В редкие минуту рассудительности Кендалл понимала, что ее мечты глупы и наивны. Она провела с этим человеком всего одну ночь и несколько часов в ночь первого знакомства больше года назад. Но со времени первой встречи она только и делала, что мечтала о нем… И когда мечты воплотились в явь, это потрясло ее до глубины души. Теперь Кендалл постоянно думает о нем, и только о нем. Она полюбила Брента.

А он? Что она могла сказать о нем? Брент знал, что она замужем, и стремился овладеть ею только из чувства мести. Конечно, он уверил Кендалл, что не станет возвращать ее мужу. Но быть может, это обещание не что иное, как соблюдение кодекса чести, который Макклейн свято чтит, хотя и говорит при каждом удобном случае, что он отнюдь не джентльмен. Думает ли он об их совместном будущем? Брент – герой Конфедерации; он необычайно мужествен и умеет обращаться с женщинами. Более чем, вероятно, что в разных портах его с нетерпением ожидают десятки женщин, одну из которых он и выберет себе в жены. Почему, собственно говоря, это должна быть она, Кендалл?

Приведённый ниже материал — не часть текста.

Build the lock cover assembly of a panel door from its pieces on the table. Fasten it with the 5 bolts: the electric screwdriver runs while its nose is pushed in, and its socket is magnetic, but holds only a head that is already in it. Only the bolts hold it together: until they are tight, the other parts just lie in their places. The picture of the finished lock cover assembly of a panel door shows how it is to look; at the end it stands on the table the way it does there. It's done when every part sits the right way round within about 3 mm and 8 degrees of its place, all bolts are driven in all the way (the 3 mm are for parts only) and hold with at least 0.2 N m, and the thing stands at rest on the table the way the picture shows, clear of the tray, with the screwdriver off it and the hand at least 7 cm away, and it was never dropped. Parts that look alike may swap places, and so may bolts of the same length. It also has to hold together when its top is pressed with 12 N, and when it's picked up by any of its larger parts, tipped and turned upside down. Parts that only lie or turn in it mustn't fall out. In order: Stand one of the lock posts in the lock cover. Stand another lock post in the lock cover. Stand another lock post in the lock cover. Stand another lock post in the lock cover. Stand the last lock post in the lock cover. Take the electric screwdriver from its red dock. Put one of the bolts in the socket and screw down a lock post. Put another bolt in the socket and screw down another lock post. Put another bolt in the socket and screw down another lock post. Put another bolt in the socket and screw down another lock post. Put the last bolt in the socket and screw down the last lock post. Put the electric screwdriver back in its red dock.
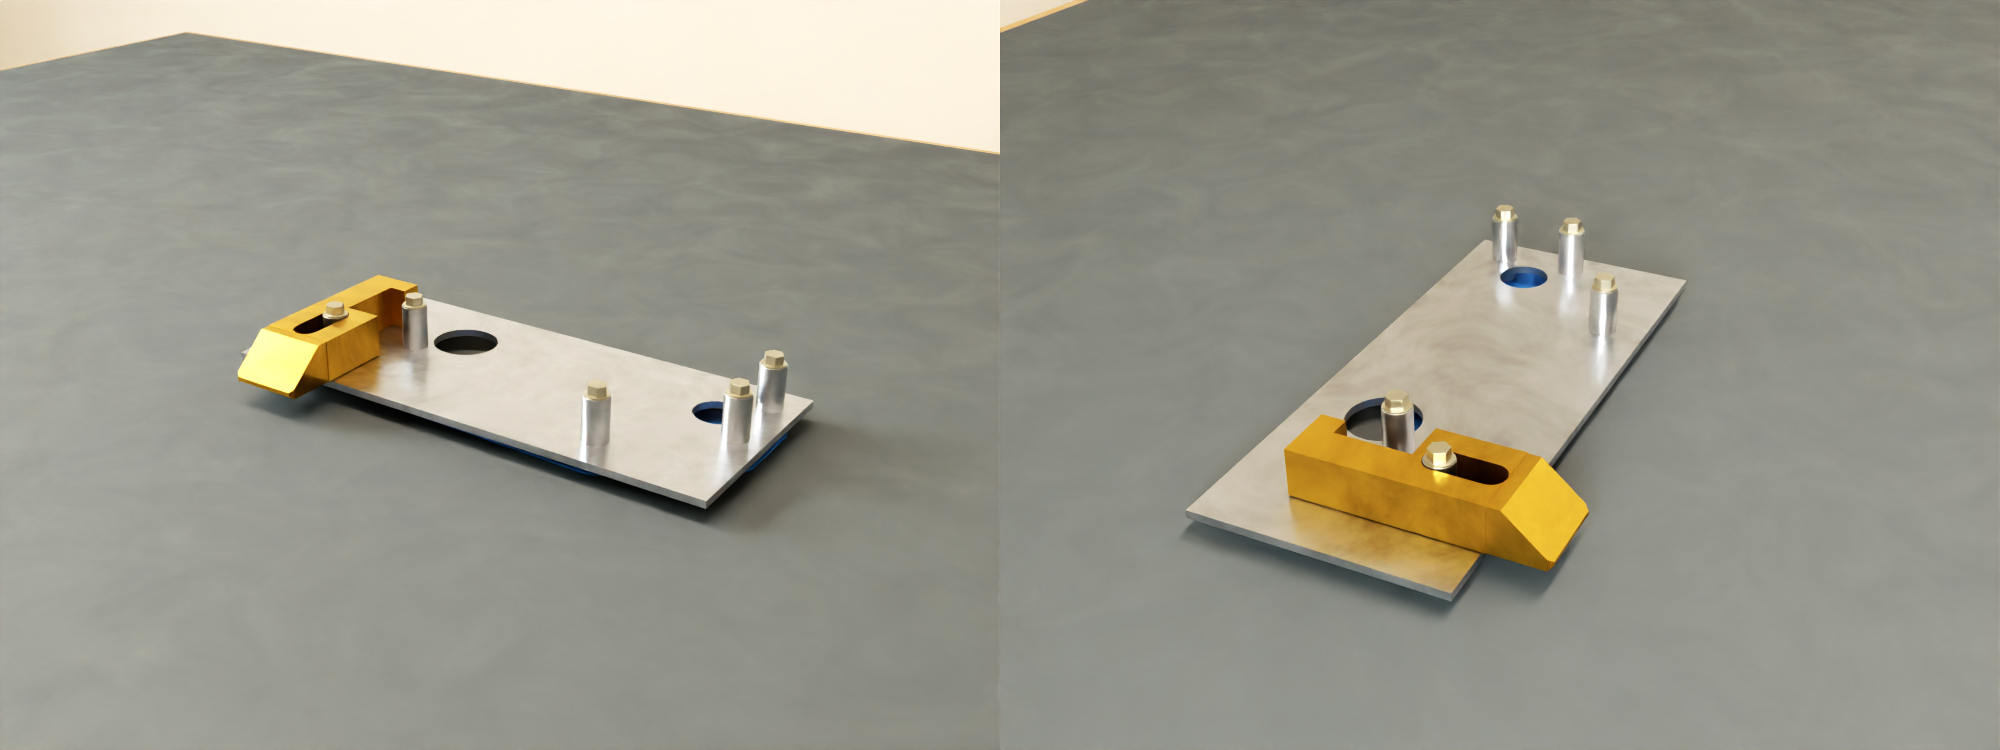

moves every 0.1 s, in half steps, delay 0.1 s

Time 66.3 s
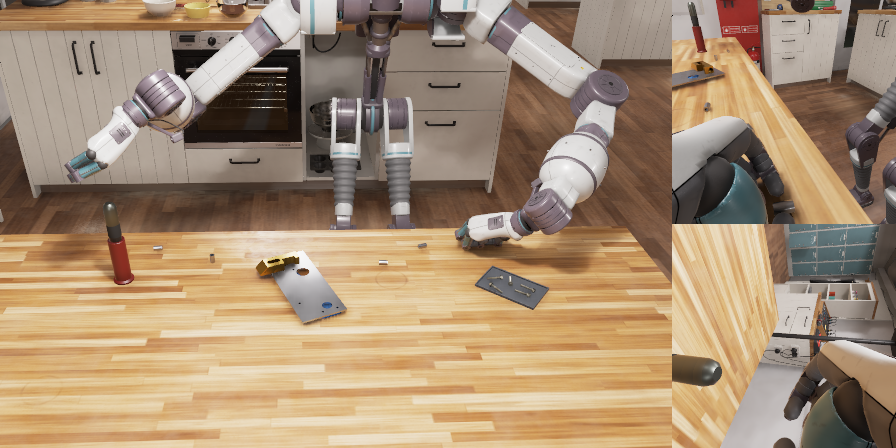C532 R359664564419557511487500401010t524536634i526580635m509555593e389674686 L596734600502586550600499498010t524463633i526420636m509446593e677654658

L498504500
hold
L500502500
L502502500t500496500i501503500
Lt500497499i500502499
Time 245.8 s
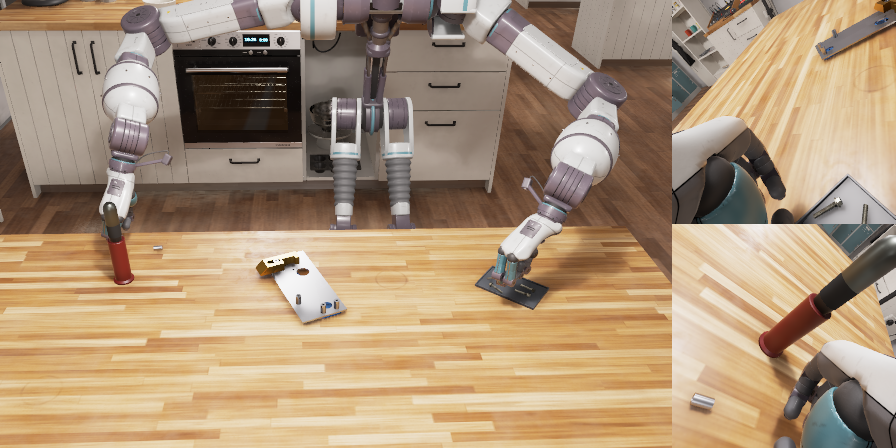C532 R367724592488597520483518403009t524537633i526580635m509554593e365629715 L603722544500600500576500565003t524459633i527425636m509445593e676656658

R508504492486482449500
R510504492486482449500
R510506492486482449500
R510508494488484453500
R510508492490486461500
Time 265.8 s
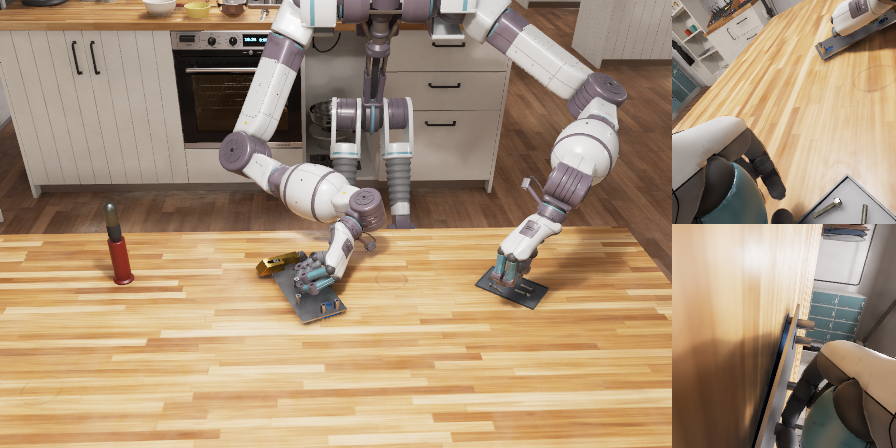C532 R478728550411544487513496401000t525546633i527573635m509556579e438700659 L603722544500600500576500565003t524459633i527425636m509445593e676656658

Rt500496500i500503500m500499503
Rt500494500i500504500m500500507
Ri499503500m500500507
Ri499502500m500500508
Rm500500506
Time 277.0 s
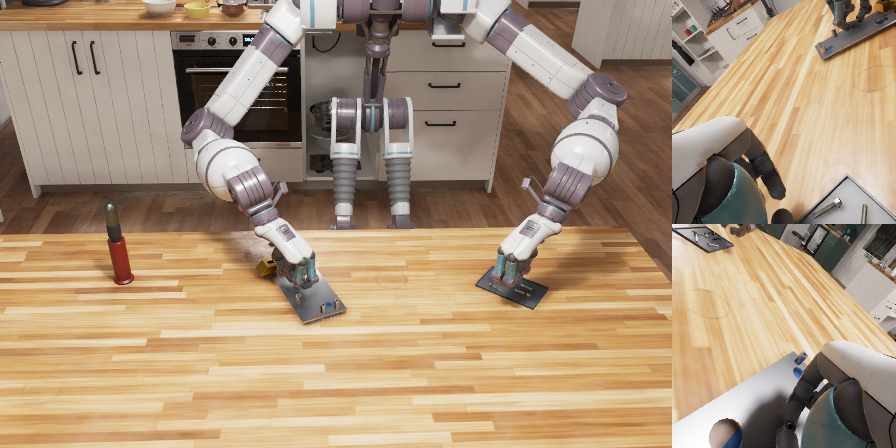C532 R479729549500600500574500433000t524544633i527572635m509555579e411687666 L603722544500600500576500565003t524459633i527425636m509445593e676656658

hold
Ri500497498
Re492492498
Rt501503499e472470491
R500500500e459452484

Ее глаза на мгновение затуманились, и она плотно сжала губы. Странно, но все эти мысли не имели сейчас для нее никакого значения. Да, она замужем, но узы, связывавшие ее с Джоном Муром, не стоили в ее глазах ни цента. Единственное, чего жаждала ее душа – это возвращения Брента Макклейна. С ним она будет счастлива где угодно.

– Кендалл!..

Маленькая ручка изо всех сил дергала ее за юбку. Кендалл посмотрела вниз и увидела встревоженные глаза Чиколы: у тети стал такой отсутствующий взгляд! Кендалл улыбнулась и прижала к себе мальчика, уткнувшегося в ее колени.

– «Дикси», постреленок, написал сын северянина. Он сочинил менестрельскую балладу, а конфедераты подхватили ее и сделали своим гимном. Что ты на это скажешь?

Чикола наморщил носик, не поняв ни одного слова.

– Спой еще, – попросил он.

– Не сегодня, малыш. Сейчас пора домой. Видишь, уже спускаются сумерки?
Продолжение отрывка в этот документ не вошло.